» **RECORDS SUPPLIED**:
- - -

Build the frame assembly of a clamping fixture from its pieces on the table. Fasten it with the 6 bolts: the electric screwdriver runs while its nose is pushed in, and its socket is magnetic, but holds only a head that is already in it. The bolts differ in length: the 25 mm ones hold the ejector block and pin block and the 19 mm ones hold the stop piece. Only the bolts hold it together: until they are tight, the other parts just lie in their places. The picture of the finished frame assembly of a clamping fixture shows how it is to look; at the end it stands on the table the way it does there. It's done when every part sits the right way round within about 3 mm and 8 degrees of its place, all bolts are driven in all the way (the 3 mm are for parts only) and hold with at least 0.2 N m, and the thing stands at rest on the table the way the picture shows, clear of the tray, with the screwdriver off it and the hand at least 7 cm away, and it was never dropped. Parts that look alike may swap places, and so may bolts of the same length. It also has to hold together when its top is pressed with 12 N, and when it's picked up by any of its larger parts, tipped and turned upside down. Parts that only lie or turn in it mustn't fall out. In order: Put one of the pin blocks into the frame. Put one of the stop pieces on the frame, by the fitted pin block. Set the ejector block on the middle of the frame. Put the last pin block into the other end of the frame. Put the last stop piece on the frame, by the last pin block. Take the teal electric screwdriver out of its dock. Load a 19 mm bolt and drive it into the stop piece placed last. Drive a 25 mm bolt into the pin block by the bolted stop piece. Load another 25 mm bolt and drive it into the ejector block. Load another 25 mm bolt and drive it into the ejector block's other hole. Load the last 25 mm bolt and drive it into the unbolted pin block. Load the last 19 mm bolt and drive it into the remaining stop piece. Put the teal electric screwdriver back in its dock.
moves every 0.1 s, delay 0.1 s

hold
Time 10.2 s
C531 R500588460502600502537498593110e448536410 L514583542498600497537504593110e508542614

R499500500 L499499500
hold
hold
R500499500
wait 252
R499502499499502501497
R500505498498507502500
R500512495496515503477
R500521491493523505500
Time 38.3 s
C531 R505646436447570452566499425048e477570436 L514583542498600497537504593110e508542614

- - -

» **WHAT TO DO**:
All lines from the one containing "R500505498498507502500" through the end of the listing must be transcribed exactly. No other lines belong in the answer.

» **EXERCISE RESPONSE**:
R500505498498507502500
R500512495496515503477
R500521491493523505500
Time 38.3 s
C531 R505646436447570452566499425048e477570436 L514583542498600497537504593110e508542614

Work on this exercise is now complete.